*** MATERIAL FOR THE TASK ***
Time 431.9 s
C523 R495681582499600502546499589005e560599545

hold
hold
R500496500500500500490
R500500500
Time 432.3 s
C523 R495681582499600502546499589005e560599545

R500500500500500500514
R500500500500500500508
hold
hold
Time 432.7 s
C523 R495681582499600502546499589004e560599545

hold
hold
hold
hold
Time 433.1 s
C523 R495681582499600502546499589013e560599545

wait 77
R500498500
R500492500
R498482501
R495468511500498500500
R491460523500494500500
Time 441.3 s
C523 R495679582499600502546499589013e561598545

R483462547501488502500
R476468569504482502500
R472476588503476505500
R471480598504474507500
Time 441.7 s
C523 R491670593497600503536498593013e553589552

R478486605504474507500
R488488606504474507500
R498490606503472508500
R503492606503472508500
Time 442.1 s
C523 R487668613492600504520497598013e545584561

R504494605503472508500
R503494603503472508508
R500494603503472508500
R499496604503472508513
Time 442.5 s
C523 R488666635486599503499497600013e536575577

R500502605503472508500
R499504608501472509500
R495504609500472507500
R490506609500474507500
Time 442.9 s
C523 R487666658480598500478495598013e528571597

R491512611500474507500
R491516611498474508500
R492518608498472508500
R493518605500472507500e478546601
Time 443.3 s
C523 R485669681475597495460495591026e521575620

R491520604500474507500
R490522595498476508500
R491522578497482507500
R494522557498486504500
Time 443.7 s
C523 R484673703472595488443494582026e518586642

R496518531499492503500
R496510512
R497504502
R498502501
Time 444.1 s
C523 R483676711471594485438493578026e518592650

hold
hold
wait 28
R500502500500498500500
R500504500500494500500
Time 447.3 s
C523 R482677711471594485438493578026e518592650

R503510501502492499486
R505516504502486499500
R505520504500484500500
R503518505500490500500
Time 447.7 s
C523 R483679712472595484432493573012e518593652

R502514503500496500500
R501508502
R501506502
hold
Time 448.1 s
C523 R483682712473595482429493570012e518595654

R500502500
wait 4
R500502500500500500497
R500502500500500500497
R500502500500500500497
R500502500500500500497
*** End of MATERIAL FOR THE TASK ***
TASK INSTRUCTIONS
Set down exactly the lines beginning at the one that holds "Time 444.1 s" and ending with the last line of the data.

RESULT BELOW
Time 444.1 s
C523 R483676711471594485438493578026e518592650

hold
hold
wait 28
R500502500500498500500
R500504500500494500500
Time 447.3 s
C523 R482677711471594485438493578026e518592650

R503510501502492499486
R505516504502486499500
R505520504500484500500
R503518505500490500500
Time 447.7 s
C523 R483679712472595484432493573012e518593652

R502514503500496500500
R501508502
R501506502
hold
Time 448.1 s
C523 R483682712473595482429493570012e518595654

R500502500
wait 4
R500502500500500500497
R500502500500500500497
R500502500500500500497
R500502500500500500497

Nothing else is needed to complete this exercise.